Area 3 - Data Management and Quality

Nr: 8

A Data Quality Model for Machine Learning Driven Remote Health Care Services


Mandana Omidbakhsh and Khashayar Khorasani

Abstract: With the rise of IoT devices combined with application of machine learning techniques, healthcare sector can benefit highly from autonomous, trustworthy, reliable and timely services for diagnosis, prognosis and monitoring of patients in remote communities. IoT sensors/medical devices generally generate large data sets, though are required to be validated for training purposes of machine leaning models in distributed edge cloud infrastructures for the application in remote communities. Machine learning driven remote healthcare systems rely heavily on the quality of data; any malfunction or failure in the measurement system can jeopardize the quality of the sensing data and consequently result in poor critical decision-making. However, there is no exhaustive data quality model to ensure the delivery of effective healthcare management, reliable and safe communication and efficient resource management for remote services. In this work, we first review the quality characteristics of big data for machine learning algorithms on edge cloud computing systems that provide remarkable extent of data security and privacy.
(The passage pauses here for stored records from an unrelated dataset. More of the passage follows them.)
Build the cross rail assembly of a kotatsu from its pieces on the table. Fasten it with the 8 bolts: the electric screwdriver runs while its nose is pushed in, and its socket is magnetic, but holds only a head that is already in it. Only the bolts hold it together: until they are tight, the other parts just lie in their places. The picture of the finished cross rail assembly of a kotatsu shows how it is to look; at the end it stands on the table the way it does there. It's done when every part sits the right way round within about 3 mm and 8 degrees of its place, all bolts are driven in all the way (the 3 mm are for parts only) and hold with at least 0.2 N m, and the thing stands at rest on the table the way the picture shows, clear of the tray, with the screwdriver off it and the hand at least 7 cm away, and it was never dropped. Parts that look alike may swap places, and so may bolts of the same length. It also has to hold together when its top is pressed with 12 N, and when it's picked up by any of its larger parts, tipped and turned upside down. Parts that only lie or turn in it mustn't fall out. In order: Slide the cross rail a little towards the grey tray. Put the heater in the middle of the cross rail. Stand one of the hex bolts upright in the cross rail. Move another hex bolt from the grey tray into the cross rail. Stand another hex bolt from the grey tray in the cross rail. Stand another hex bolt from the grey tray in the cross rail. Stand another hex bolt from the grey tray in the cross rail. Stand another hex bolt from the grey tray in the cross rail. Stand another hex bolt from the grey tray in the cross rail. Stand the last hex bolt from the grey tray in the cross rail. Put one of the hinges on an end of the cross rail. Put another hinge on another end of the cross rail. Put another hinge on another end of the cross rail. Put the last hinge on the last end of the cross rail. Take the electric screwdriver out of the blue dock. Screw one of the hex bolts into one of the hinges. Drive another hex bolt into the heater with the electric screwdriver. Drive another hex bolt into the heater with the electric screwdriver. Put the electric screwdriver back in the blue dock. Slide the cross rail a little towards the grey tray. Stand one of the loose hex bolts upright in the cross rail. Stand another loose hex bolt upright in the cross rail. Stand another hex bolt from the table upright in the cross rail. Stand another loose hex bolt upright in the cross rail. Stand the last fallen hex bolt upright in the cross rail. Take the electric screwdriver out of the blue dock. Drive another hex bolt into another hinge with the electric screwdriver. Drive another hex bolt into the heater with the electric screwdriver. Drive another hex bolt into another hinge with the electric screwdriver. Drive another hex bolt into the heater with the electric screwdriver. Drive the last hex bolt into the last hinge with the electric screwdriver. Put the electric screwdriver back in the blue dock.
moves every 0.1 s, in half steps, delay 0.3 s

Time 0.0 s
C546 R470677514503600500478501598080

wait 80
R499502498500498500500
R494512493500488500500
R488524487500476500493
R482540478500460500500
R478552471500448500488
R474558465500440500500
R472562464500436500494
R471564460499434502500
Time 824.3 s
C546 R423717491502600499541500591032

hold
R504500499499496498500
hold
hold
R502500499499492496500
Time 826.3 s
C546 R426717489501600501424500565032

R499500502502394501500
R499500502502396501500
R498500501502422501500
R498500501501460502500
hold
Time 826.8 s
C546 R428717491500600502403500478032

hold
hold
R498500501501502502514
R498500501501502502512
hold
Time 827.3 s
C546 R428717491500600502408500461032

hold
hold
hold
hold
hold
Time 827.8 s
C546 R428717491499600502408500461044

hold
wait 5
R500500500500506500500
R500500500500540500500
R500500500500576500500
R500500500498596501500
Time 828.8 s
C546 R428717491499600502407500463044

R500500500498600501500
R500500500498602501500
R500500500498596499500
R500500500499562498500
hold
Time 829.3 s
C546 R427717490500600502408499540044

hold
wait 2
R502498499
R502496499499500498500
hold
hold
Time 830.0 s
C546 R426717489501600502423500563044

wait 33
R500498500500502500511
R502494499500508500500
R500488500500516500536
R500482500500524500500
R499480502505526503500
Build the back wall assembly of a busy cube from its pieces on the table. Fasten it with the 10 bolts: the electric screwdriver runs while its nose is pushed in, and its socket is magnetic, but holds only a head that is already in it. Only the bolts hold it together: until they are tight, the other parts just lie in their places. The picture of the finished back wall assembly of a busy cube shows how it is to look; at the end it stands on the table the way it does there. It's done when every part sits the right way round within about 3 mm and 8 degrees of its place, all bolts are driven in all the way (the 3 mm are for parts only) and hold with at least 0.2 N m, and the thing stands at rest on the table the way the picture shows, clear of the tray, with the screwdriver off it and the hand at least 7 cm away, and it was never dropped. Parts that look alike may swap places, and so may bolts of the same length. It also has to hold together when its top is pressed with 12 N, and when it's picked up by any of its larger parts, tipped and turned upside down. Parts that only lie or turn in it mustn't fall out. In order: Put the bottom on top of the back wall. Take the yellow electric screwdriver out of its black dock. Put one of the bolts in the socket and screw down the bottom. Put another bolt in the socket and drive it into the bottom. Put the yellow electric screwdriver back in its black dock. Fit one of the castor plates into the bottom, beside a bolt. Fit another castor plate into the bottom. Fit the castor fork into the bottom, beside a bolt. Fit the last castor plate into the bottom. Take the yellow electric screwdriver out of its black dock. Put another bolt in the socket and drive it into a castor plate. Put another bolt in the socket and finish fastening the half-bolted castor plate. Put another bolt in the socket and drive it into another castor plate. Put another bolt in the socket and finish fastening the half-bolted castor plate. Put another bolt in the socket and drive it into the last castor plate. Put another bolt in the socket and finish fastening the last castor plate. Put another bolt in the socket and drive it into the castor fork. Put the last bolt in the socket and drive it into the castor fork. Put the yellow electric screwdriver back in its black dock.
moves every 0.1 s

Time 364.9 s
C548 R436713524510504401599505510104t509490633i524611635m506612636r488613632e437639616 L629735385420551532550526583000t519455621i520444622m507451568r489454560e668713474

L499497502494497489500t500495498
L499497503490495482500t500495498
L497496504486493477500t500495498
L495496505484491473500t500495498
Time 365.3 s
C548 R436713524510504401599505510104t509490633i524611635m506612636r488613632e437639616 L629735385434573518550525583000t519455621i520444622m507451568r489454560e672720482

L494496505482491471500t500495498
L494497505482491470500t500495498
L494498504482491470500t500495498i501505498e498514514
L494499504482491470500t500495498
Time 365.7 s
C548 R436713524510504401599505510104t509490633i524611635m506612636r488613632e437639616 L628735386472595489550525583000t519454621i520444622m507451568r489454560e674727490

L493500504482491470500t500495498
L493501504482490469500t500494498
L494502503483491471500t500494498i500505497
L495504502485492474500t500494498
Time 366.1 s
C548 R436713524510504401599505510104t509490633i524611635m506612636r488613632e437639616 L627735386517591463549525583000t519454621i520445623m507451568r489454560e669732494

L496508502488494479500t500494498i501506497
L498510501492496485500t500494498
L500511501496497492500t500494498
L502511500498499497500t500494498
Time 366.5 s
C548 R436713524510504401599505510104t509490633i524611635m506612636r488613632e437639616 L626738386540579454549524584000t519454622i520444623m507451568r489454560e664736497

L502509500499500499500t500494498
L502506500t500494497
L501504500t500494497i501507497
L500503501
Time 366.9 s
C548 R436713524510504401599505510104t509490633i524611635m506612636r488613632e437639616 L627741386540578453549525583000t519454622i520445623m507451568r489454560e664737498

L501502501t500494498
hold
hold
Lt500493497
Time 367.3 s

Then, we propose a data quality model in which both objective and subjective characteristics appropriately associated with the health care services for remote communities are considered. The former includes effectiveness, reliability and autonomy; and the latter refers to ease of use, understandability and discretionary. Eventually, we will evaluate our proposed data quality model for machine learning on edge infrastructures by several case studies.